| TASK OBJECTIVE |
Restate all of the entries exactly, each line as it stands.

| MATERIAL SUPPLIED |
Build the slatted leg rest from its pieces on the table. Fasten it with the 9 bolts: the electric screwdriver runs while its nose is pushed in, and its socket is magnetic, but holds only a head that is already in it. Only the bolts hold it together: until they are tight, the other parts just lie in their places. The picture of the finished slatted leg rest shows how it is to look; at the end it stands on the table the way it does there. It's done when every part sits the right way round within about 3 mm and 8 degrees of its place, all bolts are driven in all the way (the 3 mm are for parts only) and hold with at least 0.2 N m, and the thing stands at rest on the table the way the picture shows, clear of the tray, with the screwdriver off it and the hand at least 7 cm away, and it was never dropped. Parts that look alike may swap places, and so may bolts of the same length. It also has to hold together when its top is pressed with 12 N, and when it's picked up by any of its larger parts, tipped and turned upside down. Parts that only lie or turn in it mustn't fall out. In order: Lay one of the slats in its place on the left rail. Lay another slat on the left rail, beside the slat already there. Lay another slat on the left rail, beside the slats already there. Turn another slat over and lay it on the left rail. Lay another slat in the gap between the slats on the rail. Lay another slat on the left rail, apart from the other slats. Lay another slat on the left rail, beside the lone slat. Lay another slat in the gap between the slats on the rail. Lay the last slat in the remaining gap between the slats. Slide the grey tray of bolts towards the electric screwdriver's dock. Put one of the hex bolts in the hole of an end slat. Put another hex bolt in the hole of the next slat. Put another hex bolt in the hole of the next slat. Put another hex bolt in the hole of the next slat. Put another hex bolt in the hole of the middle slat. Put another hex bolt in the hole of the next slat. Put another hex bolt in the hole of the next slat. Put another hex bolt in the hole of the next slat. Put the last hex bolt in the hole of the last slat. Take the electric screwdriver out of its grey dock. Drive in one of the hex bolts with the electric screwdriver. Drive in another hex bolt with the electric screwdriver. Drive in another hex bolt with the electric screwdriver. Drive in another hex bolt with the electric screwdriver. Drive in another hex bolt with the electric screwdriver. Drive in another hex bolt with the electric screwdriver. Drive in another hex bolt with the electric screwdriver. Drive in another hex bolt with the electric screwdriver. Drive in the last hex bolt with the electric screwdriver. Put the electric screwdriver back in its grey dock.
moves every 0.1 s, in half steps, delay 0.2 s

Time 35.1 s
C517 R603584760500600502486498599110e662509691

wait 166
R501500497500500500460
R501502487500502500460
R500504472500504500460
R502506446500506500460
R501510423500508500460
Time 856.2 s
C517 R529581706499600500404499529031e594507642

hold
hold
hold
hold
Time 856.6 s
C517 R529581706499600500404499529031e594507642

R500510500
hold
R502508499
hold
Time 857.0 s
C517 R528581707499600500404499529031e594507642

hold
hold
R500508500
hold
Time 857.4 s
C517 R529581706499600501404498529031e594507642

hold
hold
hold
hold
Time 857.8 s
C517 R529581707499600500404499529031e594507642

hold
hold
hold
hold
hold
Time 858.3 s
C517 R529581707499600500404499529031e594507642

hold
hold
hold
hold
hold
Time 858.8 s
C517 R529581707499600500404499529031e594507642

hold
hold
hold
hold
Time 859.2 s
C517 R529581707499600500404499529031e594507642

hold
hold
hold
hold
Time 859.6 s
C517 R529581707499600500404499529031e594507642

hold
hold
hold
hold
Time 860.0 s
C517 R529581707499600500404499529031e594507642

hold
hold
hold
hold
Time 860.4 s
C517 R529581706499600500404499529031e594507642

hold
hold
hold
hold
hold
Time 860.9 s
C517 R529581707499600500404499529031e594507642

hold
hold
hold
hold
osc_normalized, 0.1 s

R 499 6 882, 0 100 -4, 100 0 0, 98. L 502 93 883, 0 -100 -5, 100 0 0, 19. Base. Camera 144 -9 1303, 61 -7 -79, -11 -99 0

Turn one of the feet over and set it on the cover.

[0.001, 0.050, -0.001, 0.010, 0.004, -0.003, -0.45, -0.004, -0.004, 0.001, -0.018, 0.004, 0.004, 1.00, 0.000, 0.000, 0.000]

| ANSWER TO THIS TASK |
Build the slatted leg rest from its pieces on the table. Fasten it with the 9 bolts: the electric screwdriver runs while its nose is pushed in, and its socket is magnetic, but holds only a head that is already in it. Only the bolts hold it together: until they are tight, the other parts just lie in their places. The picture of the finished slatted leg rest shows how it is to look; at the end it stands on the table the way it does there. It's done when every part sits the right way round within about 3 mm and 8 degrees of its place, all bolts are driven in all the way (the 3 mm are for parts only) and hold with at least 0.2 N m, and the thing stands at rest on the table the way the picture shows, clear of the tray, with the screwdriver off it and the hand at least 7 cm away, and it was never dropped. Parts that look alike may swap places, and so may bolts of the same length. It also has to hold together when its top is pressed with 12 N, and when it's picked up by any of its larger parts, tipped and turned upside down. Parts that only lie or turn in it mustn't fall out. In order: Lay one of the slats in its place on the left rail. Lay another slat on the left rail, beside the slat already there. Lay another slat on the left rail, beside the slats already there. Turn another slat over and lay it on the left rail. Lay another slat in the gap between the slats on the rail. Lay another slat on the left rail, apart from the other slats. Lay another slat on the left rail, beside the lone slat. Lay another slat in the gap between the slats on the rail. Lay the last slat in the remaining gap between the slats. Slide the grey tray of bolts towards the electric screwdriver's dock. Put one of the hex bolts in the hole of an end slat. Put another hex bolt in the hole of the next slat. Put another hex bolt in the hole of the next slat. Put another hex bolt in the hole of the next slat. Put another hex bolt in the hole of the middle slat. Put another hex bolt in the hole of the next slat. Put another hex bolt in the hole of the next slat. Put another hex bolt in the hole of the next slat. Put the last hex bolt in the hole of the last slat. Take the electric screwdriver out of its grey dock. Drive in one of the hex bolts with the electric screwdriver. Drive in another hex bolt with the electric screwdriver. Drive in another hex bolt with the electric screwdriver. Drive in another hex bolt with the electric screwdriver. Drive in another hex bolt with the electric screwdriver. Drive in another hex bolt with the electric screwdriver. Drive in another hex bolt with the electric screwdriver. Drive in another hex bolt with the electric screwdriver. Drive in the last hex bolt with the electric screwdriver. Put the electric screwdriver back in its grey dock.
moves every 0.1 s, in half steps, delay 0.2 s

Time 35.1 s
C517 R603584760500600502486498599110e662509691

wait 166
R501500497500500500460
R501502487500502500460
R500504472500504500460
R502506446500506500460
R501510423500508500460
Time 856.2 s
C517 R529581706499600500404499529031e594507642

hold
hold
hold
hold
Time 856.6 s
C517 R529581706499600500404499529031e594507642

R500510500
hold
R502508499
hold
Time 857.0 s
C517 R528581707499600500404499529031e594507642

hold
hold
R500508500
hold
Time 857.4 s
C517 R529581706499600501404498529031e594507642

hold
hold
hold
hold
Time 857.8 s
C517 R529581707499600500404499529031e594507642

hold
hold
hold
hold
hold
Time 858.3 s
C517 R529581707499600500404499529031e594507642

hold
hold
hold
hold
hold
Time 858.8 s
C517 R529581707499600500404499529031e594507642

hold
hold
hold
hold
Time 859.2 s
C517 R529581707499600500404499529031e594507642

hold
hold
hold
hold
Time 859.6 s
C517 R529581707499600500404499529031e594507642

hold
hold
hold
hold
Time 860.0 s
C517 R529581707499600500404499529031e594507642

hold
hold
hold
hold
Time 860.4 s
C517 R529581706499600500404499529031e594507642

hold
hold
hold
hold
hold
Time 860.9 s
C517 R529581707499600500404499529031e594507642

hold
hold
hold
hold
osc_normalized, 0.1 s

R 499 6 882, 0 100 -4, 100 0 0, 98. L 502 93 883, 0 -100 -5, 100 0 0, 19. Base. Camera 144 -9 1303, 61 -7 -79, -11 -99 0

Turn one of the feet over and set it on the cover.

[0.001, 0.050, -0.001, 0.010, 0.004, -0.003, -0.45, -0.004, -0.004, 0.001, -0.018, 0.004, 0.004, 1.00, 0.000, 0.000, 0.000]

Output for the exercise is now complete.